CourtU.S. Court of Appeals — Seventh Circuit

Mark Leipold, Gould & Ratner, Chicago, IL, Katherine A. Constantine, Patrick McLaughlin (argued), Dorsey & Whitney, Minneapolis, MN, for Trustee-Appellee.

James H.M. Sprayregen, Todd A. Gale (argued), Kirkland & Ellis, Chicago, IL, for Debtor-Appellee.

Harold L. Kaplan, Gary W. Garner (argued), Gardner Carton & Douglas LLP, Chicago, IL, for Appellee.

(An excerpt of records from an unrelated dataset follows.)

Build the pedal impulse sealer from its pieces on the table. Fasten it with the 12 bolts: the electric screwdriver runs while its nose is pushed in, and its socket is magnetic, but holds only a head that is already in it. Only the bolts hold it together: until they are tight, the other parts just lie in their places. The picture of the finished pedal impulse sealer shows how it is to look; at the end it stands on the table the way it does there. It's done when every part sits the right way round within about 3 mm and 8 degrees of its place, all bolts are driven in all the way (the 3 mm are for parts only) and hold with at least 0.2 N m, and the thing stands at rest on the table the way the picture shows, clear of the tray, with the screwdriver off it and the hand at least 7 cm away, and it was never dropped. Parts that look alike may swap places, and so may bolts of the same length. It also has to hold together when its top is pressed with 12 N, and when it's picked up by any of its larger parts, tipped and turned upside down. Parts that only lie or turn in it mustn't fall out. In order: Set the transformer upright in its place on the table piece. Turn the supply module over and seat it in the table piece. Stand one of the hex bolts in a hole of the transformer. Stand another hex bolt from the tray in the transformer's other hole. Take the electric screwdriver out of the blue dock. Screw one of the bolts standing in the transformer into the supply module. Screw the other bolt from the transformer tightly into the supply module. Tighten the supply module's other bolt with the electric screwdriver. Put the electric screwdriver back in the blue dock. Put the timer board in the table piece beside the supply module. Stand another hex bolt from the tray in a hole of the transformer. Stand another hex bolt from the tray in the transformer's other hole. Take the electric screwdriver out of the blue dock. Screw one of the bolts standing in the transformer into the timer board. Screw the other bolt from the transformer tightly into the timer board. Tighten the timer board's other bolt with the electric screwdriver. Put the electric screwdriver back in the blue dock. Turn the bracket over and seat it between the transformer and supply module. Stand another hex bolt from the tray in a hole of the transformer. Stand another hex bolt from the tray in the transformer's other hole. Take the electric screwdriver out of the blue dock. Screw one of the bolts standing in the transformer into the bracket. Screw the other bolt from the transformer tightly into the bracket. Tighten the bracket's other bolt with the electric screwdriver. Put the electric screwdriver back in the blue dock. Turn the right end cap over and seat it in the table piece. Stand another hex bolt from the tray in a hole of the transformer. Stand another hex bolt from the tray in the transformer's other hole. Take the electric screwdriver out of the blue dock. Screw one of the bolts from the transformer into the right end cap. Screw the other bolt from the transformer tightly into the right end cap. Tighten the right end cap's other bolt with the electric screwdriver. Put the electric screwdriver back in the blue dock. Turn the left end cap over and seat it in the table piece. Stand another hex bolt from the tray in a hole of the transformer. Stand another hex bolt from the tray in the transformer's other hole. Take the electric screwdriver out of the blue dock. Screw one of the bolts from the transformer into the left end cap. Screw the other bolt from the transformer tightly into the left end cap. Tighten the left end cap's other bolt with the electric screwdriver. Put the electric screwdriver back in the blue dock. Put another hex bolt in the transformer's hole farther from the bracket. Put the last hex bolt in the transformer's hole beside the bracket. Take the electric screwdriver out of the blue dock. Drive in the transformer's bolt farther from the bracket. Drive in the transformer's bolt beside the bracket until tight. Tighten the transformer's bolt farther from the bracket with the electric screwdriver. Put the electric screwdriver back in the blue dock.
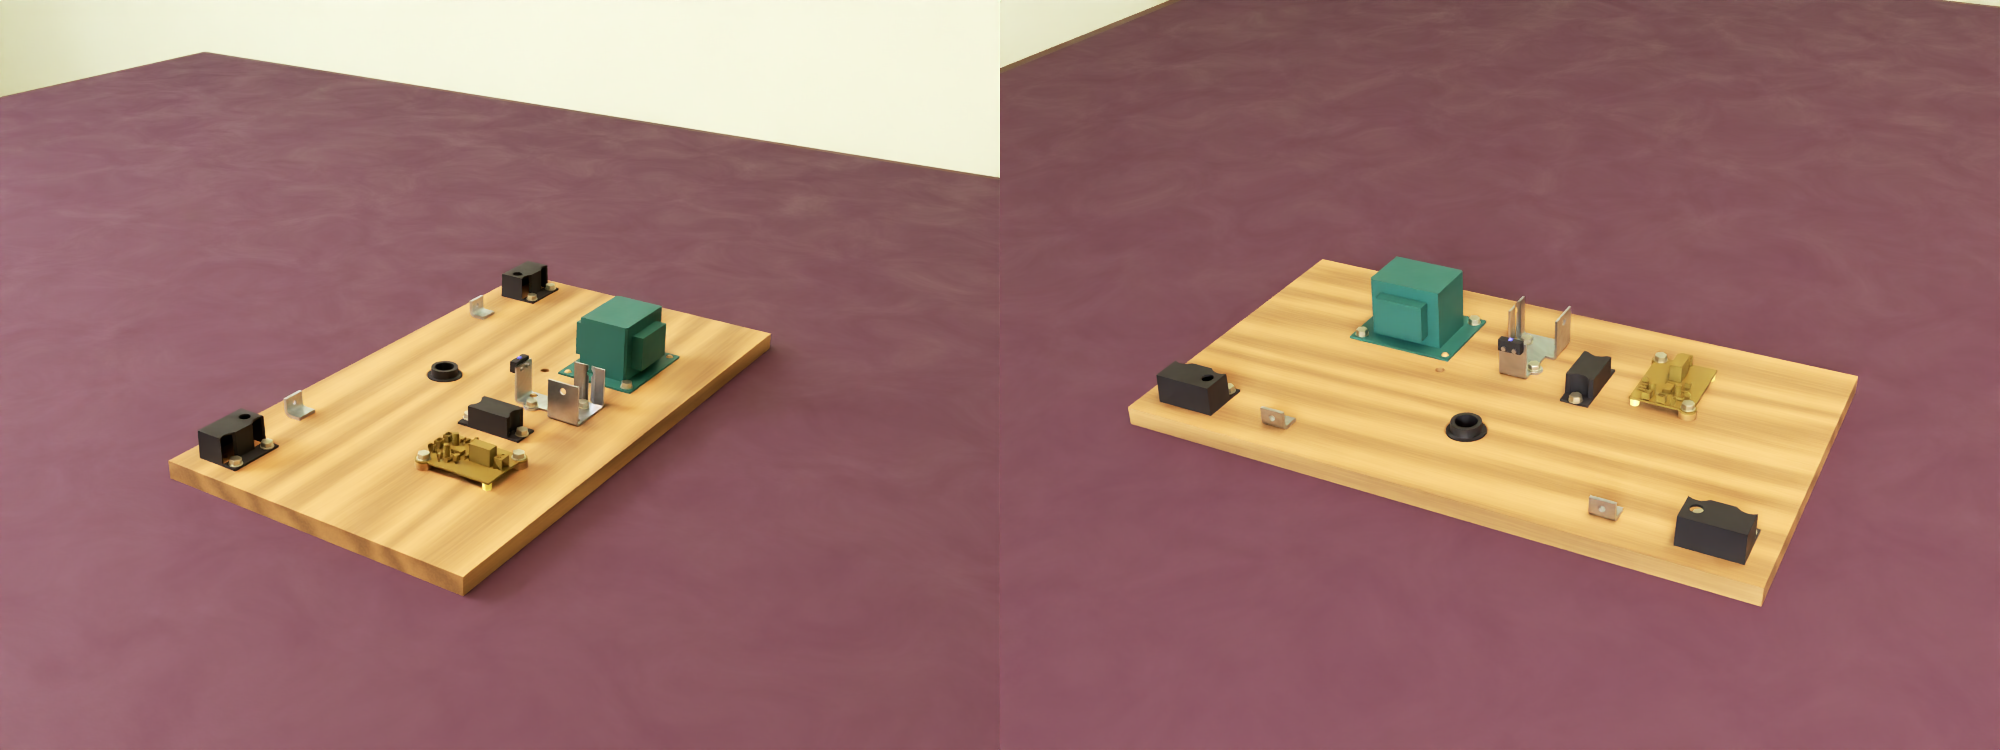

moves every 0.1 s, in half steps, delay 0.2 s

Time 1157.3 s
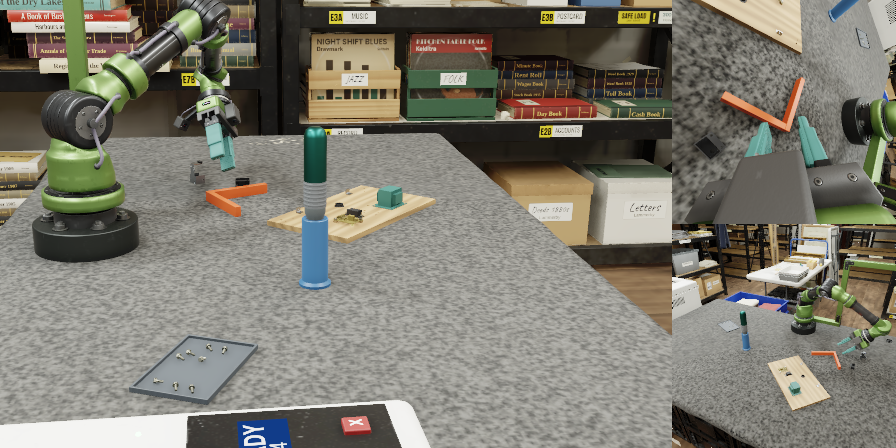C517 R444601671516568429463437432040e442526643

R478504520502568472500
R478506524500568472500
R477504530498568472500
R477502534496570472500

Before CUDAHY, MANION, and SYKES, Circuit Judges.

CUDAHY, Circuit Judge.

The fundamental question in this consolidated appeal is when title to funds held in trust passes to a beneficiary. That question is broad, and an imprecise resolution might have far-reaching implications for, among other things, the law of secured transactions. The facts of this appeal, however, limit its scope. While this appeal involves a basic question about secured-lending relationships, it more importantly involves a beneficiary on the brink of bankruptcy. How to resolve this fundamental question in this particular situation is not easy.

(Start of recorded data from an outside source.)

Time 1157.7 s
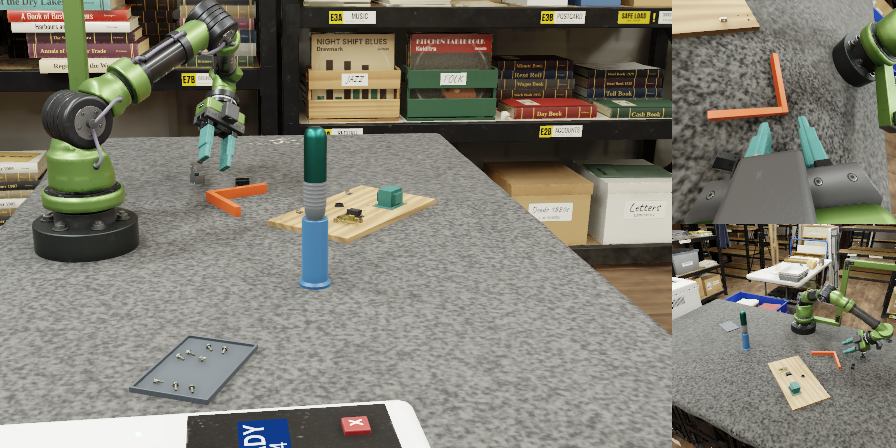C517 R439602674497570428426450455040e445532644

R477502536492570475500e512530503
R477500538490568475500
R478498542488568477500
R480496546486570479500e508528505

The cases underlying this consolidated appeal involve disputes relating to two construction bonds that the California Statewide Communities Development Authority (the Authority) established to finance a new cargo terminal at Los Angeles International Airport (LAX). That terminal was to belong to United Air Lines, Inc. (United), and as almost every air traveler knows, United entered bankruptcy in late 2002. These cases come to this Court as the consolidated appeal of two separate proceedings in the bankruptcy court. In one proceeding, HSBC Bank USA (HSBC) filed a motion seeking relief from an automatic stay so that it could distribute to bondholders approximately $4.9 million that it held as indenture trustee. In the other proceeding, United sued U.S. Bank National Association (U.S.Bank) seeking a turnover of construction funds.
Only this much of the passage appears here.